Pay at Nonprofits Follows Industry Standards
Oregon's private for-profit industries paid an average $58,905 in 2020, compared with $59,455 for nonprofits, a difference of $550, or 1%. Although the average wage gap between for-profit and nonprofit employers was just 1% in 2020, their industry profiles were quite different.
In 2020, six industry sectors reported higher annual average wages for nonprofits compared with for-profit businesses. Nonprofits in financial activities paid an average $86,450 in 2020, which exceeded for-profit pay by about $6,000 or 7%. Leisure and hospitality also favored nonprofits by about $8,610, despite having a relatively low annual average pay at $32,704.
Health care and social assistance, Oregon’s largest nonprofit industry, enjoyed a pay advantage of nearly $16,900 or 35% over for-profit employers, paying an average $64,700 in 2020. Other services paid $35,766 in 2020, falling about $8,600 or 19% below for-profit employers. Educational services paid an average $45,255 in 2020, exceeding for-profit pay by about $5,500 or 14%.
Rural Versus Urban
Oregon's 23 nonmetro counties provided a home base for 1,740 nonprofit employer units in 2020 or 7% of all nonmetro private industry employer reporting units. Nonprofit organizations provided about 22,200 rural Oregon jobs, or 11% of all private employment. Rural nonprofit pay averaged $51,279 in 2020, which exceeded the average for all private industries by about 24% or around $9,760.
In Oregon’s metropolitan areas, nonprofits provided close to 163,600 jobs in 2020, or 12% of all metro private employment. With about 8,300 employer units, metros provided a home base for 83% of Oregon nonprofits while representing just 6% of all metro employer units. In 2020, nonprofit pay averaged $60,563 in metro Oregon, falling 1% (about $900) below the all private industries average.
Only four rural counties provided more than 1% of Oregon’s nonprofit jobs in 2020. Douglas County led rural Oregon with 3,500 nonprofit jobs, or 1.9% of Oregon’s total, followed by Klamath County (1.5%), Umatilla County (1.3%), and Wasco County (1.0%). Metropolitan areas commanded 88% of Oregon’s nonprofit employment led by Multnomah County’s 33% (about 61,100 jobs). Together with Washington County (10.8%) and Lane County (8.2%), Oregon’s top three metro counties represented 52% of all nonprofit jobs in 2020.

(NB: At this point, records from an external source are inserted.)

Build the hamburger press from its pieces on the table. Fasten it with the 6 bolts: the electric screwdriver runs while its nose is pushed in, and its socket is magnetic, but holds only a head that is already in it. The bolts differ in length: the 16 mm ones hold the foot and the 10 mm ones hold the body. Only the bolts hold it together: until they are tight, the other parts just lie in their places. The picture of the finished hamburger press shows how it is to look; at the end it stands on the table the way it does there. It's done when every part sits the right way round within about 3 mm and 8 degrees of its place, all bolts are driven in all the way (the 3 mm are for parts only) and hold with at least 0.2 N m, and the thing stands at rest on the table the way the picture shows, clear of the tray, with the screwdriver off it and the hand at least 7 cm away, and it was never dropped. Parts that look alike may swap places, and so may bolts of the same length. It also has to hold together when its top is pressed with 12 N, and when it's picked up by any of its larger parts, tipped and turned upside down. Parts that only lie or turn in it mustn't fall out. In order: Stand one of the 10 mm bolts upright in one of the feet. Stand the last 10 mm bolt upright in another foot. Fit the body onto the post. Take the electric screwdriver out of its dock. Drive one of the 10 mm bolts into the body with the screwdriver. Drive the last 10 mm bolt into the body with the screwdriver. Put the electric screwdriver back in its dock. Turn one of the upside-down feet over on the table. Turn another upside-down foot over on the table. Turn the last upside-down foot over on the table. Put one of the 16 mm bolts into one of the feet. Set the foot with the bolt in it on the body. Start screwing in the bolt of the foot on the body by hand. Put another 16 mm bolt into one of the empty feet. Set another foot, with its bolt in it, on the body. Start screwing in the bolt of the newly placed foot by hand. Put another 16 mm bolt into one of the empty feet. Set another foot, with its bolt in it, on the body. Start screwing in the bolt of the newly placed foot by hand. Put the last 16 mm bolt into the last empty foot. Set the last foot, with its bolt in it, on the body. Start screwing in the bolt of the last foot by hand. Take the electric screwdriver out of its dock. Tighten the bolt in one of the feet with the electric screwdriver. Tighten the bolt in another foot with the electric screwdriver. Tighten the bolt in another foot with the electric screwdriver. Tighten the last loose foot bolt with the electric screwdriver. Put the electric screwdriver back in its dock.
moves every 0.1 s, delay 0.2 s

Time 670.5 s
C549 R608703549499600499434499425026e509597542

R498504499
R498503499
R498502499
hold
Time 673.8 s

The Future of Nonprofit Employment
The future of nonprofit employment in Oregon is directly linked to the future of the health care and social assistance industry. Despite COVID-19 impacts, private health care and social assistance grew by just 0.1% in 2020, an increase of around 340 jobs. The industry received a one-year boost of 21,900 jobs in 2018 with the reclassification of home care workers from state government. With those caveat out of the way, private health care and social assistance grew by nearly 69,000 jobs over the decade, an increase of 35%. With 64% of Oregon’s nonprofit employment in 2020, health care and social assistance will largely determine how and where new jobs are gained.